26) Portanto, ao contrário do entendimento da Juiz do Tribunal a quo na página 22 da Douta Sentença, no caso sub judice não era "impossível comprovar e quantificar de modo direto e exato a matéria tributável daquela nos exercícios objecto de inspeção".
27) No caso sub judice não era impossível comprovar e quantificar de modo direto e exato a matéria tributável daquela nos exercícios objecto de inspeção, nem a Inspeção fez prova dessa impossibilidade.
28) A especifica exigência de fundamentação, encontra-se claramente vertida no artigo 77º, n° 4, da Lei Geral Tributária, onde se concretizam os requisitos da fundamentação nos casos de utilização de métodos indirectos, ou seja, no caso de impossibilidade de comprovação e quantificação directa e exacta da matéria tributável a Inspeção tem de demonstrar essa impossibilidade e não basta alegar meras omissões ou inexatidões nos elementos contabilísticos da Impugnante.
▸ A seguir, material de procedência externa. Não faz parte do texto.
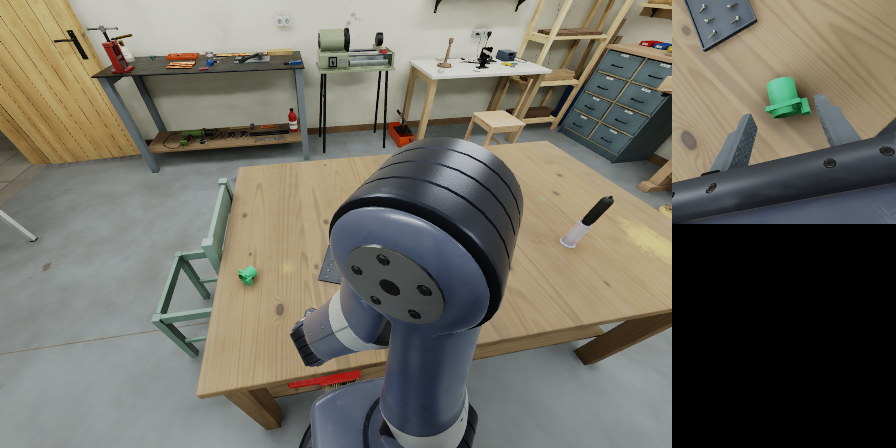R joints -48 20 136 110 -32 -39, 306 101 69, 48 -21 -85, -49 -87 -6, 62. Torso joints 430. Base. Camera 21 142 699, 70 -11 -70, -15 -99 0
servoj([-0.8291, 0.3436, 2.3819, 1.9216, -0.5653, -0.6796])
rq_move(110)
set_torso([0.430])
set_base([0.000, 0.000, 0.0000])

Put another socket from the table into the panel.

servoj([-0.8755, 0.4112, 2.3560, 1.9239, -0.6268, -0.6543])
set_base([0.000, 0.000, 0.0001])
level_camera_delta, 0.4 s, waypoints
29) Pelo que, ao contrário do entendimento da Juiz do Tribunal a quo na página 23 da Douta Sentença, além de não existir a invocada impossibilidade de comprovar e quantificar de modo direto e exato a matéria tributável, também não foram demonstrados factos concretos que demonstrassem essa efetiva impossibilidade.
30) Por outro lado, relativamente à fundamentação da decisão de tributação por métodos indirectos, está patente no n° 4 do artigo 77° da Lei Geral Tributária que, essa decisão, para além de especificar os motivos de impossibilidade de comprovação e quantificação directa e exacta da matéria tributável, também indicará os critérios utilizados na avaliação da matéria tributável.
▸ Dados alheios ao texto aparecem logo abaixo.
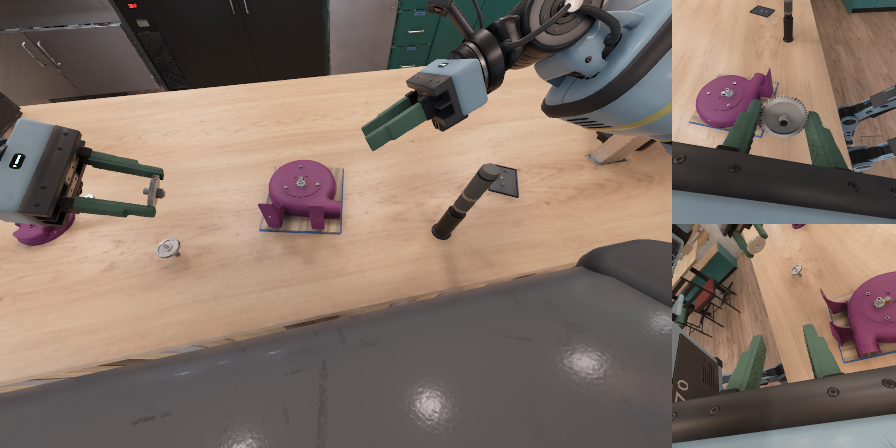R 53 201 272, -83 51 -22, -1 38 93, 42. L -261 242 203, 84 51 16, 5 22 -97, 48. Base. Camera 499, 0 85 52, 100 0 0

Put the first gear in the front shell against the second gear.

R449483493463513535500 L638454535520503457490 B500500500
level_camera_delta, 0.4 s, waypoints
31) Por isso, o critério e cálculo valores corrigidos, na determinação da matéria tributável tem necessariamente de basear-se em "critérios objectivos" em obediência ao disposto no artigo 84°, n° 1 da Lei Geral Tributária e não, sem qualquer tipo de critério objectivo como é o caso sub judice, tendo mesmo o Senhor Inspector referido na última linha da página 6 "que este tipo de trabalho é sempre muito subjectivo".
32) Ora, a determinação da matéria tributável tem necessariamente de basear-se em “critérios objectivos em obediência ao disposto no artigo 84°, n° 1 da L.G.T., como efectivamente acontece, já que reportada ao cálculo e estatística que lhe subjaz (rácios do sector a nível distrital e nacional). (Nesse sentido, Acórdão do S.T.A., de 24/03/2004, Recurso n° 1914/03-30).
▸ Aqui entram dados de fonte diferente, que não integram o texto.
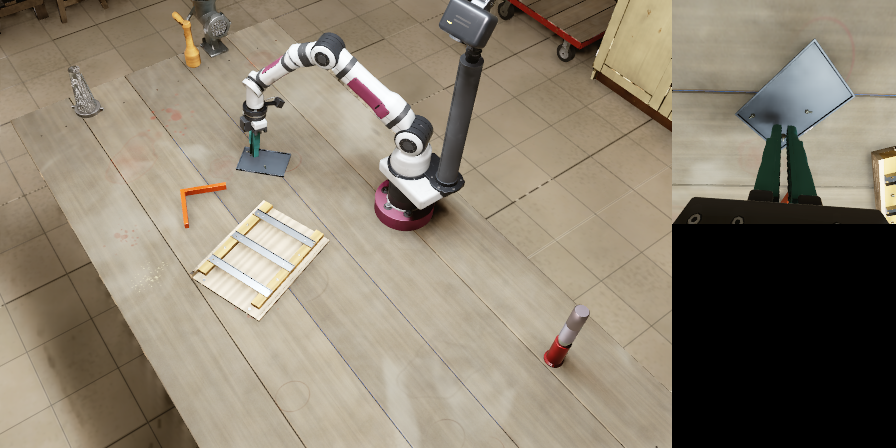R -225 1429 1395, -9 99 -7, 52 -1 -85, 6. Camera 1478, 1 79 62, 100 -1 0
33) Ou seja, a Administração Tributária errou ao não atender ao disposto na lei, mormente quanto ao critério que utilizou na determinação da matéria tributável por métodos indirectos, o que constitui vicio de forma.
34) Pelo que, ao contrário do entendimento da Juiz do Tribunal a quo na página 24 da Douta Sentença, o critério adotado pela Inspeção Tributária é completamente errado e inadequado, não tendo qualquer base legal, sendo portanto o critério utilizado, no caso sub judice, ilegal.
35) Acresce que, a sociedade comercial "«X, Lda.»" iniciou a sua actividade em 31 de Março de 2008, pelo que constitui uma autêntica ilegalidade aplicar métodos indirectos no ano seguinte à constituição da própria sociedade, não havendo fundamento para tal, nem qualquer recusa de exibição de escrita por parte da contribuinte, em clara contradição e violação da alínea e) do artigo 87° da L.G.T.
36) As "considerações" constantes das páginas 3, 4, 5 e 6, Ponto IV do Relatório não correspondem à verdade e não se baseiam ou fundamentam em quaisquer factos concretos. De facto, como resulta patente do Relatório, afirma-se sem qualquer fundamento, de que a contabilidade 'foi manipulada, adulterada e tratada de forma a tentar ocultar o que é evidente, isto é, omissões aos proveitos", mas tais afirmações constituem uma autêntica mentira e prepotência por parte da Inspecção Tributária, absolutamente inadmissível, na mais completa violação do princípio da legalidade consignado no artigo 55° da Lei Geral Tributária.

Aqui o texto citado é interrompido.